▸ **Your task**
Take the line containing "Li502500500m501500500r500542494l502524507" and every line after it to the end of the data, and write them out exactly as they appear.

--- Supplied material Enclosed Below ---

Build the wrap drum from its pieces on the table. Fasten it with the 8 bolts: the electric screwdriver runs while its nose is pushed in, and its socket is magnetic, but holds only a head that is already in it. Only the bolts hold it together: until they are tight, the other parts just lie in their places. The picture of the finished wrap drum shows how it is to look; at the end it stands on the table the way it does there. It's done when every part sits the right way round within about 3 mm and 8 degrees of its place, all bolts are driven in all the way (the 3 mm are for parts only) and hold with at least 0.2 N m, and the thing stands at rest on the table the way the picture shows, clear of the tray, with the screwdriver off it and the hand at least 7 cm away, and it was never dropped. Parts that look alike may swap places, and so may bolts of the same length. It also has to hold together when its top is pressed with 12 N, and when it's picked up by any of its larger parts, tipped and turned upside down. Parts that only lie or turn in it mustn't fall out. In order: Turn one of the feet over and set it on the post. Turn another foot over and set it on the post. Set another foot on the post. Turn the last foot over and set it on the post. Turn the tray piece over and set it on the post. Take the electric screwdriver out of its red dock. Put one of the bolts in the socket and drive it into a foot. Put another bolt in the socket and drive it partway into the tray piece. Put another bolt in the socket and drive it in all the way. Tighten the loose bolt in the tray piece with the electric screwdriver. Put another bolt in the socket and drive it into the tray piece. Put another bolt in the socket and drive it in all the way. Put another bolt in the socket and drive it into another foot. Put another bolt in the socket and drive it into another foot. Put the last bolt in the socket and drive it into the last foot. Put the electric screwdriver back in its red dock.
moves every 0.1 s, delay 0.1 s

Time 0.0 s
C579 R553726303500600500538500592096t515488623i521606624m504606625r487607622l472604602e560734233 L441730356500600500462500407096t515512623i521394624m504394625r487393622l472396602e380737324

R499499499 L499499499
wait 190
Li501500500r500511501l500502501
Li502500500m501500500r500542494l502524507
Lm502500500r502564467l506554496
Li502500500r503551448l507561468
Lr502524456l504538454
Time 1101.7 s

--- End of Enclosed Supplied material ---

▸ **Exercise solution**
Li502500500m501500500r500542494l502524507
Lm502500500r502564467l506554496
Li502500500r503551448l507561468
Lr502524456l504538454
Time 1101.7 s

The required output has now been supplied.